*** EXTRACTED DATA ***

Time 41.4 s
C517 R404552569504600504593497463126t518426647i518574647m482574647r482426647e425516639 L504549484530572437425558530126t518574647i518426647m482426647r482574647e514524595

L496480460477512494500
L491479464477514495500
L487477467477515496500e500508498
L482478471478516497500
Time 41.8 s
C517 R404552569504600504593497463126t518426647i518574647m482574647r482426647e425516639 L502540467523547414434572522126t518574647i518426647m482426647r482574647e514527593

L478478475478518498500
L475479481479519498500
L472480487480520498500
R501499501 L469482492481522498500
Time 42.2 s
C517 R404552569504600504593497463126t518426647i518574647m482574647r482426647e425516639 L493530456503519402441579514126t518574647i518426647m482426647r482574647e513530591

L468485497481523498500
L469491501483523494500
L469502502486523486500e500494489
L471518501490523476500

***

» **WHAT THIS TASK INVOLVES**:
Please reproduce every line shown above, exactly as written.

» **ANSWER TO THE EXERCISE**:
Time 41.4 s
C517 R404552569504600504593497463126t518426647i518574647m482574647r482426647e425516639 L504549484530572437425558530126t518574647i518426647m482426647r482574647e514524595

L496480460477512494500
L491479464477514495500
L487477467477515496500e500508498
L482478471478516497500
Time 41.8 s
C517 R404552569504600504593497463126t518426647i518574647m482574647r482426647e425516639 L502540467523547414434572522126t518574647i518426647m482426647r482574647e514527593

L478478475478518498500
L475479481479519498500
L472480487480520498500
R501499501 L469482492481522498500
Time 42.2 s
C517 R404552569504600504593497463126t518426647i518574647m482574647r482426647e425516639 L493530456503519402441579514126t518574647i518426647m482426647r482574647e513530591

L468485497481523498500
L469491501483523494500
L469502502486523486500e500494489
L471518501490523476500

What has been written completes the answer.